There is no connection between this cover and interest rates. Everything floats and the market determines that float in anticipation of the liquidity level.
Simply stated:
There is an exceedingly high probability that when gold gains significant value as the singular currency of preference there will be NO repeat of the 1980 scenario.
There are Two Types of Inflation:
Increased interest rates can soften the power of Demand Pull Inflation by acting to slow down the pace of business activity, but has no power at all as the present inflation is caused by “Cost Push” as increased short term rates simply add to the costs. Business is not recovering and credit problems are spreading, making hawk talk nothing but talk.
We do not control Asian economies that will continue to grow, even if at a lower rate of gain. The cost of materials has suffered a severe reaction in a severe up trend, but is far from being in a bear market as financial TV now declares. Global destruction of demand as applied to crude is just a tad too extreme to be applied to the world energy situation.
If the US Fed were to embark on a program of inflation fighting utilizing short-term interest rates, under present monetary conditions they would trigger a transition from a severe recession into a world-class depression. Hawk talk makes good press and neat spin, but to those few that understand, it is rank crap.
Conclusion of today’s commentary:
Gold is going to $1200 and to $1650. This week’s action can only delay that event but not for a substantial period of time.
Gold when it reaches these high prices needs not repeat the 1980 scenario. The means of that phenomenon beyond the grasp of the gold bears is The Federal Reserve Gold Certificate Ratio, not tied to interest rates, modernized and revitalized.

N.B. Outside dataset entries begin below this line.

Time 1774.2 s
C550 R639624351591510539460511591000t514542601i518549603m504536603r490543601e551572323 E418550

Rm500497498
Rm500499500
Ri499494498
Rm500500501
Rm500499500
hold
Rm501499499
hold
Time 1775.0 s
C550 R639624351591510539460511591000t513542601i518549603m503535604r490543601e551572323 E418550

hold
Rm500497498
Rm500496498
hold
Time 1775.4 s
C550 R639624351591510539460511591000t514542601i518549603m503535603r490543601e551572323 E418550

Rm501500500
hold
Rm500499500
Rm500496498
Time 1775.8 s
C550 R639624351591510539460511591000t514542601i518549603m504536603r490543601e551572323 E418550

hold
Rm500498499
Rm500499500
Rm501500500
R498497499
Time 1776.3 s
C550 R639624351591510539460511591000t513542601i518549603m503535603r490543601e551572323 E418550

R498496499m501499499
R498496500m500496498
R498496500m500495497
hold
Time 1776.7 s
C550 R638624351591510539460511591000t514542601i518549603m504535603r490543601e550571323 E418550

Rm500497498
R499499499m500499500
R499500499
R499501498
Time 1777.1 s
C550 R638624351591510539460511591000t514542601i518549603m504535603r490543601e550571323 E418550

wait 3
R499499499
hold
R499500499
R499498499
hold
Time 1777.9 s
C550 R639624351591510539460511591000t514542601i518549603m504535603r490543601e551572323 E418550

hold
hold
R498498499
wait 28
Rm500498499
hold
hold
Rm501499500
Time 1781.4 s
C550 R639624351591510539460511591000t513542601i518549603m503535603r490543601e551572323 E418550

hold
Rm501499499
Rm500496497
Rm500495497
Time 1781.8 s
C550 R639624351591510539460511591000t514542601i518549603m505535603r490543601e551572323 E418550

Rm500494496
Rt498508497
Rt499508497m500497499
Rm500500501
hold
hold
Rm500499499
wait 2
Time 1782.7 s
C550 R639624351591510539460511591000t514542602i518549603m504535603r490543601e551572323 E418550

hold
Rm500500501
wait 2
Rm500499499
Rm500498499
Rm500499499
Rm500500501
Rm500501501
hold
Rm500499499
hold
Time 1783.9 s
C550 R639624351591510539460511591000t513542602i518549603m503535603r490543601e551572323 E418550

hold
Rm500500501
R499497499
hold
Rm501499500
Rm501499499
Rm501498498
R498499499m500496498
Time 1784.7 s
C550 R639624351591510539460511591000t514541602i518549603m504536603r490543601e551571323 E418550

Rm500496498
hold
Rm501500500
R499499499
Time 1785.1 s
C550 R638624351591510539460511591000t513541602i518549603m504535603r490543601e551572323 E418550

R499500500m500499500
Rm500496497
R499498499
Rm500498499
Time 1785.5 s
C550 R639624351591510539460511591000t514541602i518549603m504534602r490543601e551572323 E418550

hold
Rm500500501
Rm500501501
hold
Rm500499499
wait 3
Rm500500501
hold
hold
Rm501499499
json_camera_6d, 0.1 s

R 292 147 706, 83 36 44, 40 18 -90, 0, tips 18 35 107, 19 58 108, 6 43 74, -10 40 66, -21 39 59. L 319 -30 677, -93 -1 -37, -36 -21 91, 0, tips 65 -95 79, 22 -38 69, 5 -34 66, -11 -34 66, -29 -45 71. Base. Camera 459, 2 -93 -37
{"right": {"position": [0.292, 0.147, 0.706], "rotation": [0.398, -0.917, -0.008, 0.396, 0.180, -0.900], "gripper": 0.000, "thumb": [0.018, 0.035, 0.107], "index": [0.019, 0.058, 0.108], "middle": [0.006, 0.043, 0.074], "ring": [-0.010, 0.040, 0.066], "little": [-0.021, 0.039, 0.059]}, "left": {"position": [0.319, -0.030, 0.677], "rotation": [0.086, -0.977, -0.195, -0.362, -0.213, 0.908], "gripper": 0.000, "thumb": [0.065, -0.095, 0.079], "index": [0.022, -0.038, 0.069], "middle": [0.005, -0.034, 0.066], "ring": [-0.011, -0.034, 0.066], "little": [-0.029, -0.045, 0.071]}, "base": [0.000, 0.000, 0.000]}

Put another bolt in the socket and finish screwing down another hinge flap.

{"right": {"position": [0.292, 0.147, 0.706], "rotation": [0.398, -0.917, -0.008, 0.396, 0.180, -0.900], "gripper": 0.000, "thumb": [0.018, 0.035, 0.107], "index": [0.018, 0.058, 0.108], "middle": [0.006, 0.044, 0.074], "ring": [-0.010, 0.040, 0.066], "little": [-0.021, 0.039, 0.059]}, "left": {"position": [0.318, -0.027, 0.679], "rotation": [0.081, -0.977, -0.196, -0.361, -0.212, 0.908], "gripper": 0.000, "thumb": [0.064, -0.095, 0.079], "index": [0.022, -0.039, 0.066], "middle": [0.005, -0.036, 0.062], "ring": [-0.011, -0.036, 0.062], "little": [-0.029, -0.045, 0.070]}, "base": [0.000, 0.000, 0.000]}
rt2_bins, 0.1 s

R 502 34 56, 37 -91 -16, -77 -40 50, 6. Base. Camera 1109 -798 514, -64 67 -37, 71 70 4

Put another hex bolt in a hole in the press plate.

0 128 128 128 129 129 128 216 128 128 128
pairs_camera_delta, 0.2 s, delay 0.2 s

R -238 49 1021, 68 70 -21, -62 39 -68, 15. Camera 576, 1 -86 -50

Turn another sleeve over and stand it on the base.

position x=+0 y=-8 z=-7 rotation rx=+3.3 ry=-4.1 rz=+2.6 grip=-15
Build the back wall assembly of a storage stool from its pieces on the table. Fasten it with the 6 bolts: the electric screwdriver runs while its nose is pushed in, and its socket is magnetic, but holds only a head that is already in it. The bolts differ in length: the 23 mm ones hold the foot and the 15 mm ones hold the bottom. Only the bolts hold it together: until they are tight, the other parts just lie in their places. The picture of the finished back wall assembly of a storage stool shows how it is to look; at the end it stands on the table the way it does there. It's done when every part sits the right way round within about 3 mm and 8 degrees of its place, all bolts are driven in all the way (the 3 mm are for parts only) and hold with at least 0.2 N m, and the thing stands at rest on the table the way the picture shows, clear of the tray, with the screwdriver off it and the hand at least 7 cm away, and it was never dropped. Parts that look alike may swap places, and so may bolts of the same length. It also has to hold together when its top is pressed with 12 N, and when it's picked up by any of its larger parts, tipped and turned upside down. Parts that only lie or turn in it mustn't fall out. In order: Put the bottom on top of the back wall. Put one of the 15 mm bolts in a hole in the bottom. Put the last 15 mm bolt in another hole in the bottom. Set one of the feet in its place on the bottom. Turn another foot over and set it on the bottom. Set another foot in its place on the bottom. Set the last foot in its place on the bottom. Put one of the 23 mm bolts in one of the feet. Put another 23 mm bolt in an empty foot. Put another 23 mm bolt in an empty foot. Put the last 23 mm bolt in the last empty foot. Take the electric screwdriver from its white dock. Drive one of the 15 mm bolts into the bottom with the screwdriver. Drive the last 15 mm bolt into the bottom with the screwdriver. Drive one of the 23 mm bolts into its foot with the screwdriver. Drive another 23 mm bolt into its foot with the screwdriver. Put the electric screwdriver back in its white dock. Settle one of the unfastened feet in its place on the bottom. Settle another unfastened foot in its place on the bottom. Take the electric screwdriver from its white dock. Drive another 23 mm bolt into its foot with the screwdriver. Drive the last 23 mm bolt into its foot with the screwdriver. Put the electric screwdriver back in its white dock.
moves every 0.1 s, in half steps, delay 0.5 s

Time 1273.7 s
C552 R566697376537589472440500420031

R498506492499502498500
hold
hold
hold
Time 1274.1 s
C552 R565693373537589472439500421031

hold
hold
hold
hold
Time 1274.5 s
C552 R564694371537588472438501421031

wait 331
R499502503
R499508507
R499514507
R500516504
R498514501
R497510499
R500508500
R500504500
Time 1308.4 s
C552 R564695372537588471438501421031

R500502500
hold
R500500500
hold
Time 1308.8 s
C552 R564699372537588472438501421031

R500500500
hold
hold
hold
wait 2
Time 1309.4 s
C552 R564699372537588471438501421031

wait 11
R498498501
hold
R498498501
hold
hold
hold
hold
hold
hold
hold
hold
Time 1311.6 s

Either a significant rise or a significant fall in the euro has a firm economic rationale for a significant rise in the price of gold. That event will be determined by who monetizes international financial entities and major manufacturing companies - the Fed, ECB, or both.
I believe the US Fed must be that entity and therefore the euro rises and the dollar falls. However in the end, it does not matter.
The basis of my belief is that the ECB cannot legally perform such rescues. Changing that restriction is in a practical sense, impossible.
Gold will go to the levels outlined.
Do not allow the events of the past week to weaken your determination to protect yourself by distancing yourself from your financial agents to the degree of practicality.
Do not be sour of gold held without margin. It is an insurance policy that most unfortunately will certainly payoff.